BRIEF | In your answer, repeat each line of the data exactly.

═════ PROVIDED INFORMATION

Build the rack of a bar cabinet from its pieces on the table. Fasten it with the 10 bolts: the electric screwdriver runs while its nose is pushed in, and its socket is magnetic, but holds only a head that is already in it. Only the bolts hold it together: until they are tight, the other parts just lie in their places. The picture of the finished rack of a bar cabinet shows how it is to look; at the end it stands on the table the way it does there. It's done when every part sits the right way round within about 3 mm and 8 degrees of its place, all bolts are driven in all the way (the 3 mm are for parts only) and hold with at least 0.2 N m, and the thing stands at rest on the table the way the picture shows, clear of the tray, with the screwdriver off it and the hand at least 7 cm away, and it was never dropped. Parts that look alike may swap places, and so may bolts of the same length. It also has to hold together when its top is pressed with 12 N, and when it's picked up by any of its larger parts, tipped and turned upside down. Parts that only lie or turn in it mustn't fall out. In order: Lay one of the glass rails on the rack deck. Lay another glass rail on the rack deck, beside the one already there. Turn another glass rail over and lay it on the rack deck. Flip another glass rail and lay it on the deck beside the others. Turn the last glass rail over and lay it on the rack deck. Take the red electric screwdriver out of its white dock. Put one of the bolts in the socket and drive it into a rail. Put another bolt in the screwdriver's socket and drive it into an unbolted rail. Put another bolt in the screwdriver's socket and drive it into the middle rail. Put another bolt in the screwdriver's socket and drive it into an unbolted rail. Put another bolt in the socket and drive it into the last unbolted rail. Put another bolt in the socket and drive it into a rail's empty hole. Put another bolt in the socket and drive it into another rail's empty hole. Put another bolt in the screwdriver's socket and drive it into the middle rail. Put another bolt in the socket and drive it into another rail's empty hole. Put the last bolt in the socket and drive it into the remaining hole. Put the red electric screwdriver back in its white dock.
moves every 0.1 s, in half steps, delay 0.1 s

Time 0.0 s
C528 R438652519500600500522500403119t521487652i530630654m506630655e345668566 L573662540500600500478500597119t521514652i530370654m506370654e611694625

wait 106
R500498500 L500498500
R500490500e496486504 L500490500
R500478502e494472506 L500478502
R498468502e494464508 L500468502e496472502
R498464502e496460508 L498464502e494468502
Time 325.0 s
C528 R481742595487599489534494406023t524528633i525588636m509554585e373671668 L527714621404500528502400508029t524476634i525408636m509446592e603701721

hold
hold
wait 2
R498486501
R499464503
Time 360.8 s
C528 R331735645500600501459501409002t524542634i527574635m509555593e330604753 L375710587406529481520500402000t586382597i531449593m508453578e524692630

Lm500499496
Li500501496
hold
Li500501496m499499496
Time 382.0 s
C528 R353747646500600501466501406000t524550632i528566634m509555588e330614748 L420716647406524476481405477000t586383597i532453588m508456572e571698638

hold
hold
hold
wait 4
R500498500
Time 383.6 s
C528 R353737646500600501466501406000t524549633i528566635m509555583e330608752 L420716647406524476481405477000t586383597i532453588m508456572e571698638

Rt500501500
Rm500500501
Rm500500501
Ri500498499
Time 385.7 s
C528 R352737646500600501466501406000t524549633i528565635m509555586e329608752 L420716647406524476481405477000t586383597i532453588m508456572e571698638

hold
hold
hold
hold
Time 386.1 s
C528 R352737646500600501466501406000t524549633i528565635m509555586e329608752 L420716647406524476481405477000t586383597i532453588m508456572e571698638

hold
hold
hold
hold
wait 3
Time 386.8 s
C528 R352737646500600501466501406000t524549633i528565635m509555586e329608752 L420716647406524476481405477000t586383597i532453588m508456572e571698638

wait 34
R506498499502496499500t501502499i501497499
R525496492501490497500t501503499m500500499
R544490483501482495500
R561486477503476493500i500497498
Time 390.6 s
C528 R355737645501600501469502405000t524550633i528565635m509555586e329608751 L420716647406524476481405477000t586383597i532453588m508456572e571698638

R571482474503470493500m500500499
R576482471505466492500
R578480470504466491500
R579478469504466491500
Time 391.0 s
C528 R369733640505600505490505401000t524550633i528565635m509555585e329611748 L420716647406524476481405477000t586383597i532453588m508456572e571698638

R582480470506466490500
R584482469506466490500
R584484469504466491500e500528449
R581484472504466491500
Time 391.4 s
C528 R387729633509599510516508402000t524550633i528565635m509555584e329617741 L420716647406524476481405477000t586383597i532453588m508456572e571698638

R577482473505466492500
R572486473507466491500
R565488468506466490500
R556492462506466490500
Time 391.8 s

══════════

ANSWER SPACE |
Build the rack of a bar cabinet from its pieces on the table. Fasten it with the 10 bolts: the electric screwdriver runs while its nose is pushed in, and its socket is magnetic, but holds only a head that is already in it. Only the bolts hold it together: until they are tight, the other parts just lie in their places. The picture of the finished rack of a bar cabinet shows how it is to look; at the end it stands on the table the way it does there. It's done when every part sits the right way round within about 3 mm and 8 degrees of its place, all bolts are driven in all the way (the 3 mm are for parts only) and hold with at least 0.2 N m, and the thing stands at rest on the table the way the picture shows, clear of the tray, with the screwdriver off it and the hand at least 7 cm away, and it was never dropped. Parts that look alike may swap places, and so may bolts of the same length. It also has to hold together when its top is pressed with 12 N, and when it's picked up by any of its larger parts, tipped and turned upside down. Parts that only lie or turn in it mustn't fall out. In order: Lay one of the glass rails on the rack deck. Lay another glass rail on the rack deck, beside the one already there. Turn another glass rail over and lay it on the rack deck. Flip another glass rail and lay it on the deck beside the others. Turn the last glass rail over and lay it on the rack deck. Take the red electric screwdriver out of its white dock. Put one of the bolts in the socket and drive it into a rail. Put another bolt in the screwdriver's socket and drive it into an unbolted rail. Put another bolt in the screwdriver's socket and drive it into the middle rail. Put another bolt in the screwdriver's socket and drive it into an unbolted rail. Put another bolt in the socket and drive it into the last unbolted rail. Put another bolt in the socket and drive it into a rail's empty hole. Put another bolt in the socket and drive it into another rail's empty hole. Put another bolt in the screwdriver's socket and drive it into the middle rail. Put another bolt in the socket and drive it into another rail's empty hole. Put the last bolt in the socket and drive it into the remaining hole. Put the red electric screwdriver back in its white dock.
moves every 0.1 s, in half steps, delay 0.1 s

Time 0.0 s
C528 R438652519500600500522500403119t521487652i530630654m506630655e345668566 L573662540500600500478500597119t521514652i530370654m506370654e611694625

wait 106
R500498500 L500498500
R500490500e496486504 L500490500
R500478502e494472506 L500478502
R498468502e494464508 L500468502e496472502
R498464502e496460508 L498464502e494468502
Time 325.0 s
C528 R481742595487599489534494406023t524528633i525588636m509554585e373671668 L527714621404500528502400508029t524476634i525408636m509446592e603701721

hold
hold
wait 2
R498486501
R499464503
Time 360.8 s
C528 R331735645500600501459501409002t524542634i527574635m509555593e330604753 L375710587406529481520500402000t586382597i531449593m508453578e524692630

Lm500499496
Li500501496
hold
Li500501496m499499496
Time 382.0 s
C528 R353747646500600501466501406000t524550632i528566634m509555588e330614748 L420716647406524476481405477000t586383597i532453588m508456572e571698638

hold
hold
hold
wait 4
R500498500
Time 383.6 s
C528 R353737646500600501466501406000t524549633i528566635m509555583e330608752 L420716647406524476481405477000t586383597i532453588m508456572e571698638

Rt500501500
Rm500500501
Rm500500501
Ri500498499
Time 385.7 s
C528 R352737646500600501466501406000t524549633i528565635m509555586e329608752 L420716647406524476481405477000t586383597i532453588m508456572e571698638

hold
hold
hold
hold
Time 386.1 s
C528 R352737646500600501466501406000t524549633i528565635m509555586e329608752 L420716647406524476481405477000t586383597i532453588m508456572e571698638

hold
hold
hold
hold
wait 3
Time 386.8 s
C528 R352737646500600501466501406000t524549633i528565635m509555586e329608752 L420716647406524476481405477000t586383597i532453588m508456572e571698638

wait 34
R506498499502496499500t501502499i501497499
R525496492501490497500t501503499m500500499
R544490483501482495500
R561486477503476493500i500497498
Time 390.6 s
C528 R355737645501600501469502405000t524550633i528565635m509555586e329608751 L420716647406524476481405477000t586383597i532453588m508456572e571698638

R571482474503470493500m500500499
R576482471505466492500
R578480470504466491500
R579478469504466491500
Time 391.0 s
C528 R369733640505600505490505401000t524550633i528565635m509555585e329611748 L420716647406524476481405477000t586383597i532453588m508456572e571698638

R582480470506466490500
R584482469506466490500
R584484469504466491500e500528449
R581484472504466491500
Time 391.4 s
C528 R387729633509599510516508402000t524550633i528565635m509555584e329617741 L420716647406524476481405477000t586383597i532453588m508456572e571698638

R577482473505466492500
R572486473507466491500
R565488468506466490500
R556492462506466490500
Time 391.8 s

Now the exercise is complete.